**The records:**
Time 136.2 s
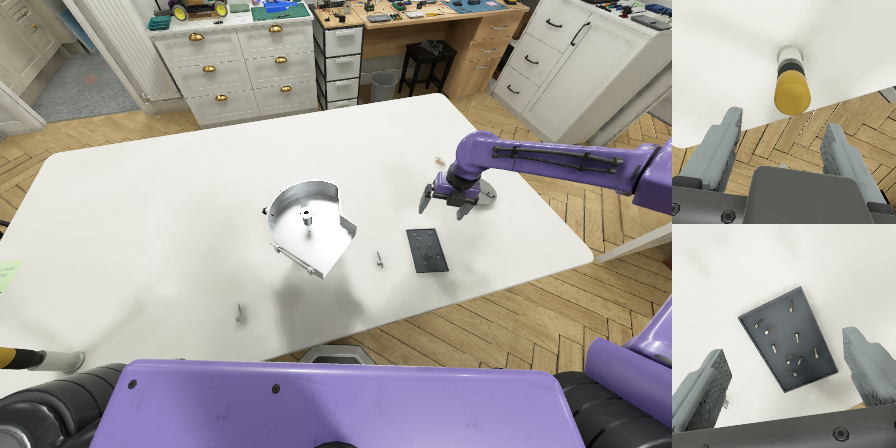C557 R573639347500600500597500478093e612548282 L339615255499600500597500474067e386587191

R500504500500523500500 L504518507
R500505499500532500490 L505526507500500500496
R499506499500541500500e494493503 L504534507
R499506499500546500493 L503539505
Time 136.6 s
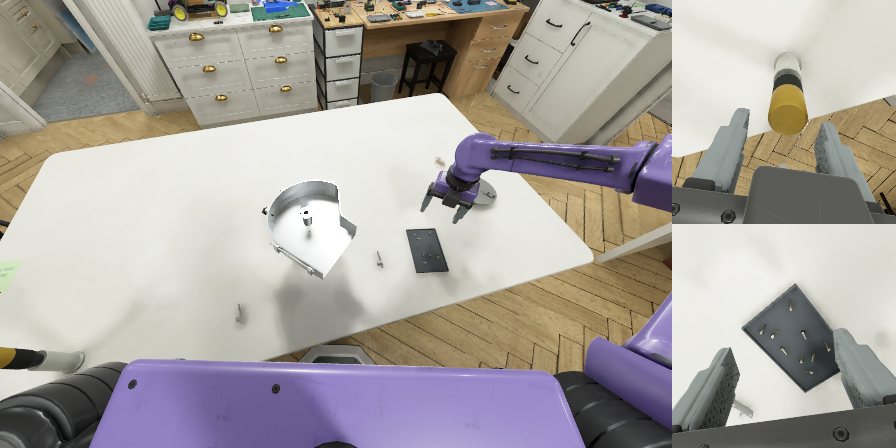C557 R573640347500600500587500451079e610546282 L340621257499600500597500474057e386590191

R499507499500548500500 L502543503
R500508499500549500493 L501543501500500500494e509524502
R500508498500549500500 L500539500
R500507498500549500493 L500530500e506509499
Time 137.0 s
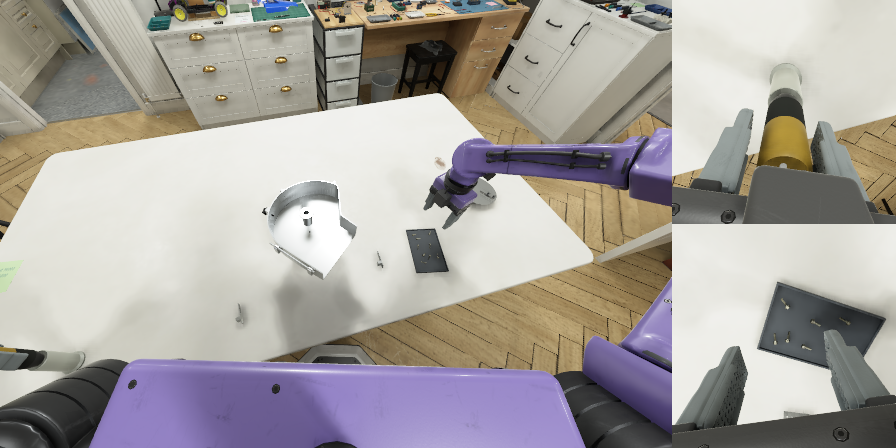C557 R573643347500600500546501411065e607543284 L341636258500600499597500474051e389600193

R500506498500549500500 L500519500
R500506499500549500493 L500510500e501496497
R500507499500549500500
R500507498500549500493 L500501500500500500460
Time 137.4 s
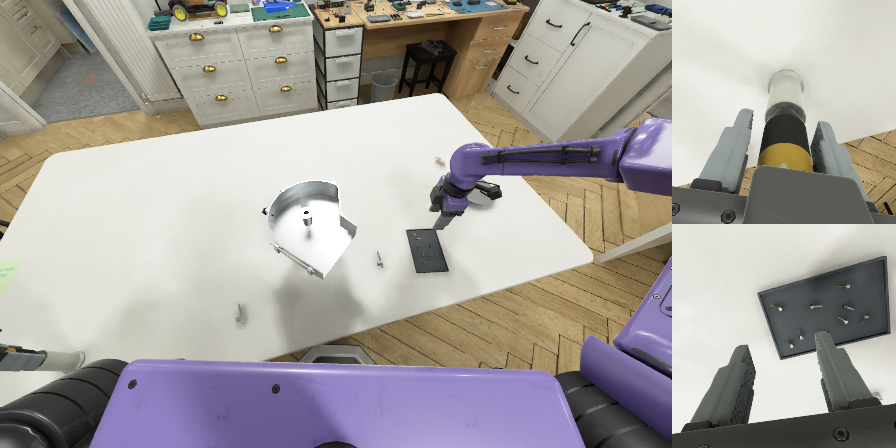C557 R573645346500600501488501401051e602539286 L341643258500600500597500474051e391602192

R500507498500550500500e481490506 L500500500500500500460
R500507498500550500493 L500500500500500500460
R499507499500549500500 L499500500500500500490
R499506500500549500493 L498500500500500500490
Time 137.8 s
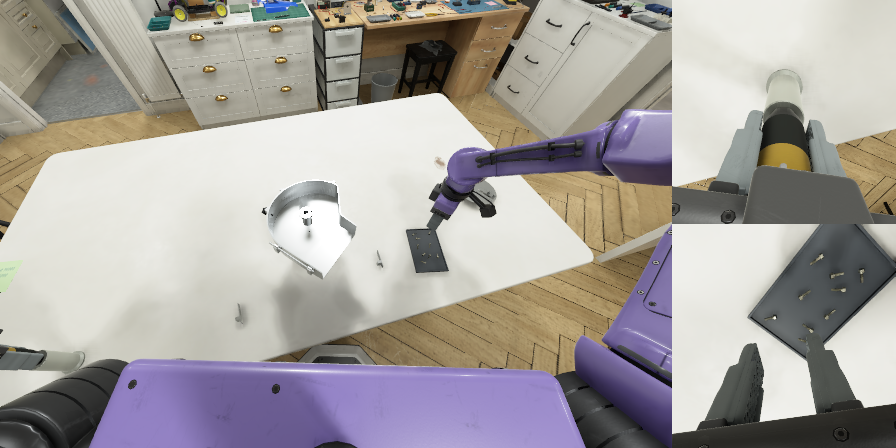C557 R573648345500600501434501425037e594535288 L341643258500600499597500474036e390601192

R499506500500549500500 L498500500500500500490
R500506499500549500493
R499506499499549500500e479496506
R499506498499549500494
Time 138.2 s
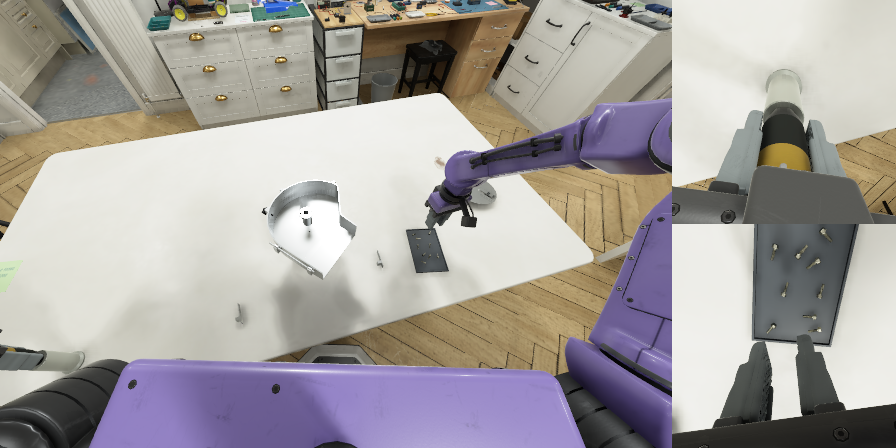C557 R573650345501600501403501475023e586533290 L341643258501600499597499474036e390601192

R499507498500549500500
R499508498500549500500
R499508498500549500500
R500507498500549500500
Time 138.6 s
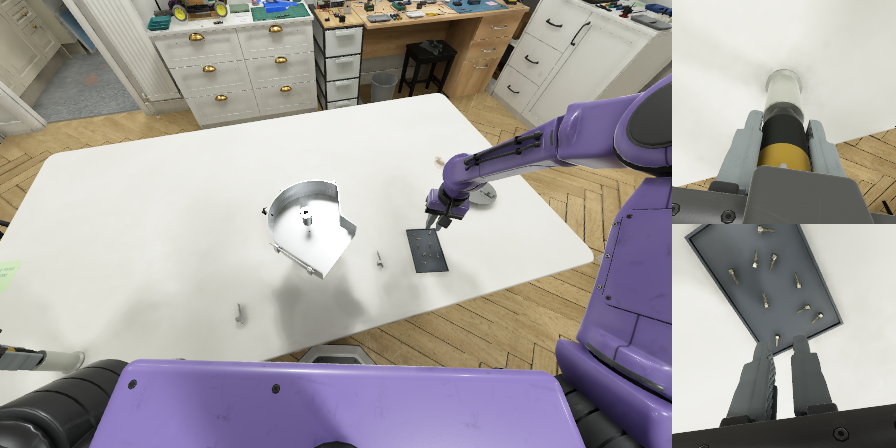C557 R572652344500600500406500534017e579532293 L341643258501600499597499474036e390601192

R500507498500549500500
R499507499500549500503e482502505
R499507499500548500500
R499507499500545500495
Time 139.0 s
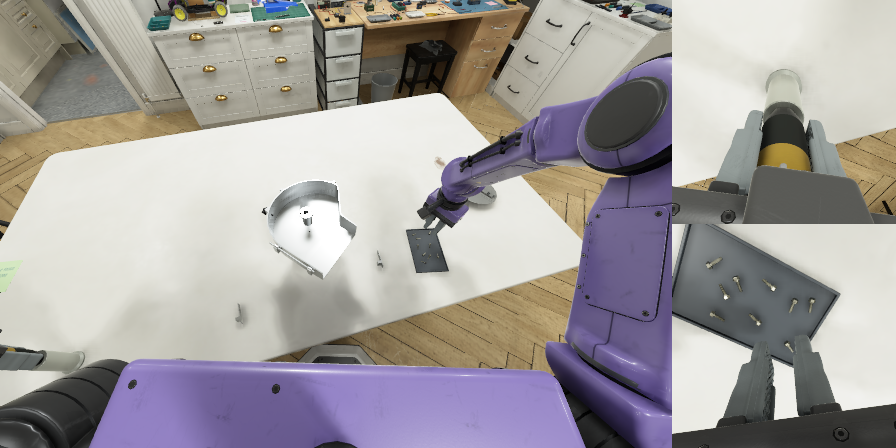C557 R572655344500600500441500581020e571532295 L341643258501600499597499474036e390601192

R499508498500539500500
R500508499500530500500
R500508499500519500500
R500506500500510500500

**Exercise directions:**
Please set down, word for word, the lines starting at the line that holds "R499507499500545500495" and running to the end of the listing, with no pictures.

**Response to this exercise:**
R499507499500545500495
Time 139.0 s
C557 R572655344500600500441500581020e571532295 L341643258501600499597499474036e390601192

R499508498500539500500
R500508499500530500500
R500508499500519500500
R500506500500510500500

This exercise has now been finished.